En el Boat Show 2016, a realizarse en Fort Lauderdale, Florida, ustedes podrán encontrar el yate que cumpla con todos sus deseos para perderse en altamar. En el evento se reúnen los fabricantes de yates para presentar sus nuevos modelos.
Lizbeth Hernández
31 octubre 2016 21:4 Última actualización 01 noviembre 2016 5:0
Los yates también se pueden adquirir bajo el esquema de propiedad fraccionaria, en donde se paga sólo una parte del valor total. (Especial)

Los yates también se pueden adquirir bajo el esquema de propiedad fraccionaria, en donde se paga sólo una parte del valor total. (Especial)

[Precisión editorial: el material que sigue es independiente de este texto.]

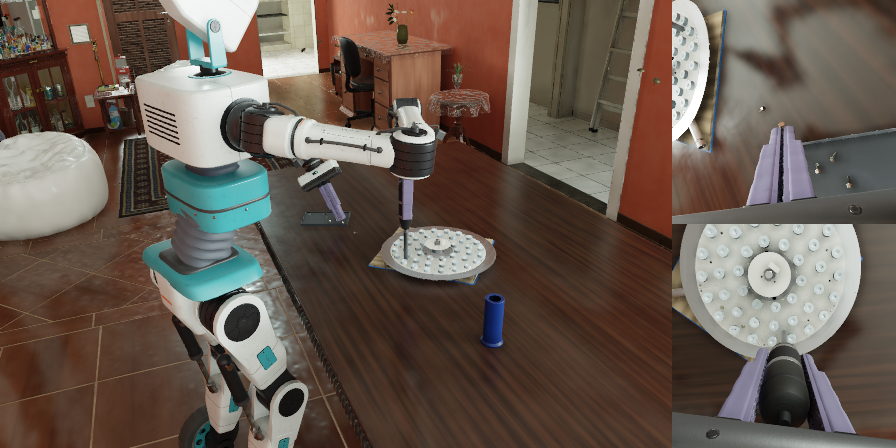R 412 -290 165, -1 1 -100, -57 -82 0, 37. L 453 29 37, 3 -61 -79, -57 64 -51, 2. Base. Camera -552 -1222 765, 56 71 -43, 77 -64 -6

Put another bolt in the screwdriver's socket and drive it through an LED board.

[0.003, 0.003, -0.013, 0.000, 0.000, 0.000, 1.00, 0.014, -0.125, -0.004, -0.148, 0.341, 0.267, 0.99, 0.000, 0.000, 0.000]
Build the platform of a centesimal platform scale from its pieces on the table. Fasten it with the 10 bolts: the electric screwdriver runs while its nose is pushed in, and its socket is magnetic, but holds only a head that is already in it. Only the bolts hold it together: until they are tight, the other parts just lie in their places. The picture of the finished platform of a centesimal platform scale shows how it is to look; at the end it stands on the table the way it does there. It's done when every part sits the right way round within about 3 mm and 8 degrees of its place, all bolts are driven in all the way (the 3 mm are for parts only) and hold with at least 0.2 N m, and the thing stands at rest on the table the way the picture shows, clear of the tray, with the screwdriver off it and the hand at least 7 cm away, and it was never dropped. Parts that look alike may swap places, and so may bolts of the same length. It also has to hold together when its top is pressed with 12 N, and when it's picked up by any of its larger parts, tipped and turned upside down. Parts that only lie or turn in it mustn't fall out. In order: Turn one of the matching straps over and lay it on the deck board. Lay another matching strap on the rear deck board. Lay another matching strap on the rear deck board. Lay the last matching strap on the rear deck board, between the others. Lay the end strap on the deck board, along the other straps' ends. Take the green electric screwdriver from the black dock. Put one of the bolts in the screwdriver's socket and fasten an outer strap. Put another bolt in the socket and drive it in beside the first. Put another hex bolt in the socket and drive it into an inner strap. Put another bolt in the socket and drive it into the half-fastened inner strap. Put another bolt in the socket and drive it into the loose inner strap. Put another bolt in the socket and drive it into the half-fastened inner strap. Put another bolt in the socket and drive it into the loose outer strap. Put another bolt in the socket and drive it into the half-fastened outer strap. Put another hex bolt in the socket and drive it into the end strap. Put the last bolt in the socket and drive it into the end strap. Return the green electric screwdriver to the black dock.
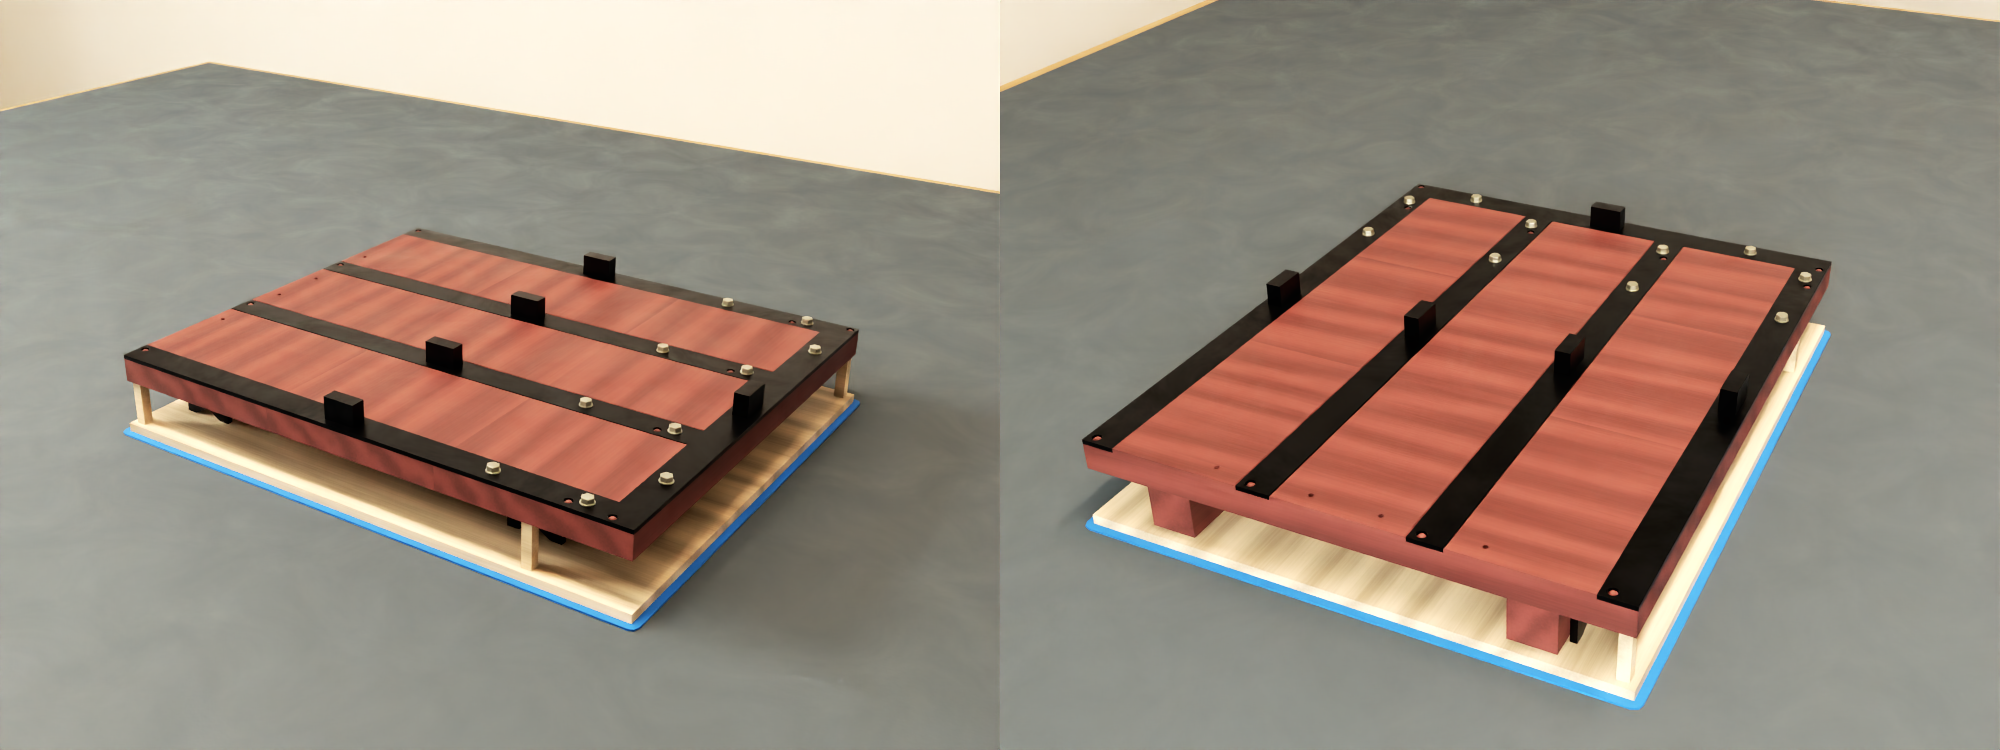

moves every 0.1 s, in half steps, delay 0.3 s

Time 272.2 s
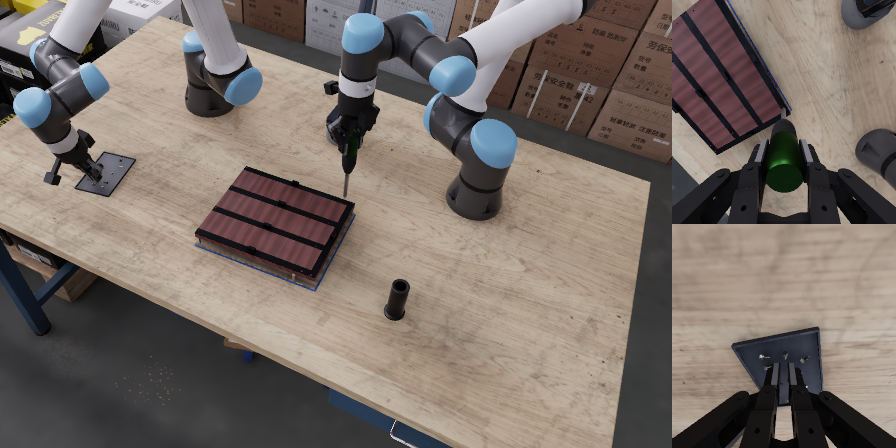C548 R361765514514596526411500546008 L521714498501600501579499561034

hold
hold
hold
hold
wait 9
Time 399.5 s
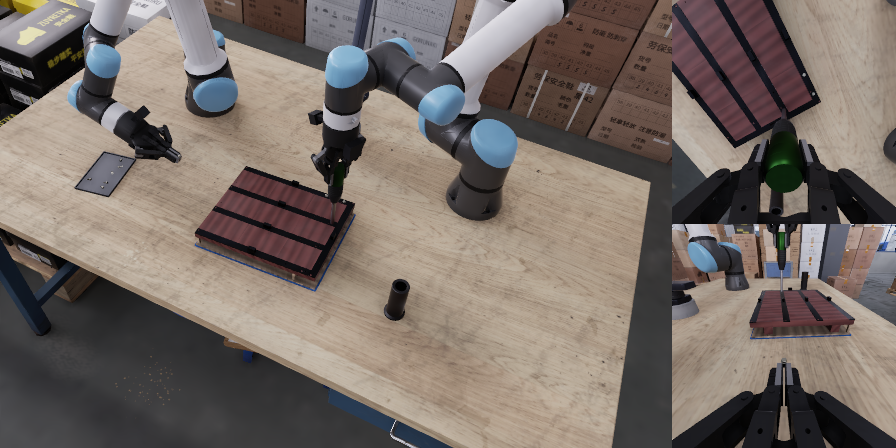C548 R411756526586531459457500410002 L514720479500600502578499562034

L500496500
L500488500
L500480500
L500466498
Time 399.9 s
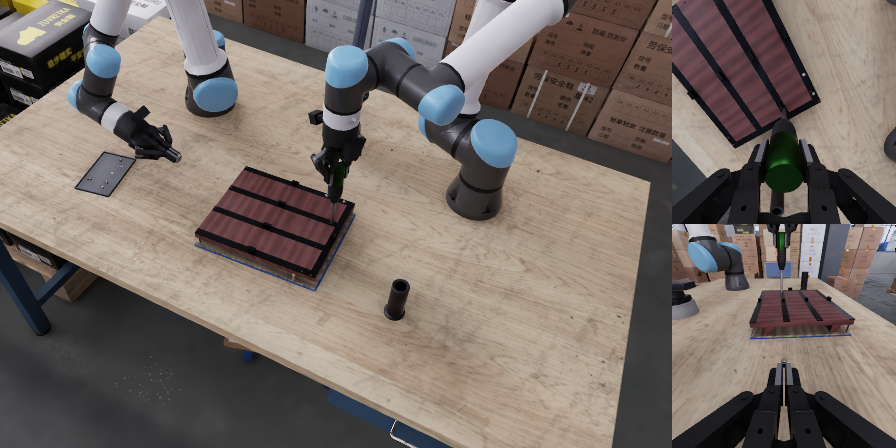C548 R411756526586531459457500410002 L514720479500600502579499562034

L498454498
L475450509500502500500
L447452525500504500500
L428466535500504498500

Cuando la cuenta del banco es lo suficientemente abultada se pueden permitir ciertos caprichos. No basta con tener suficientes propiedades o autos de lujo. Hay un club exclusivo al que muy pocos pueden entrar: los millonarios que poseen yates y disfrutan amaneceres y atardeceres en altamar con una copa de champaña en la mano.

Estas embarcaciones son recintos para el placer y la contemplación. Equipados con todo lo necesario para no volver a tierra en días, a bordo de un yate el tiempo se detiene. Es la oportunidad de conocer el mar de otra manera, desde dentro. Basta con poner el pie en uno de éstos para repetir la experiencia.

Del 3 al 7 de noviembre en Fort Lauderdale, Florida, se realizará el Boat Show 2016. En el evento se reúnen los fabricantes de yates para presentar sus nuevos modelos. El precio de cada una de estas casas flotantes varía dependiendo del tamaño y los acabados; los que presenta Princess Yachts cuestan entre 500 mil y 6.5 millones de dólares.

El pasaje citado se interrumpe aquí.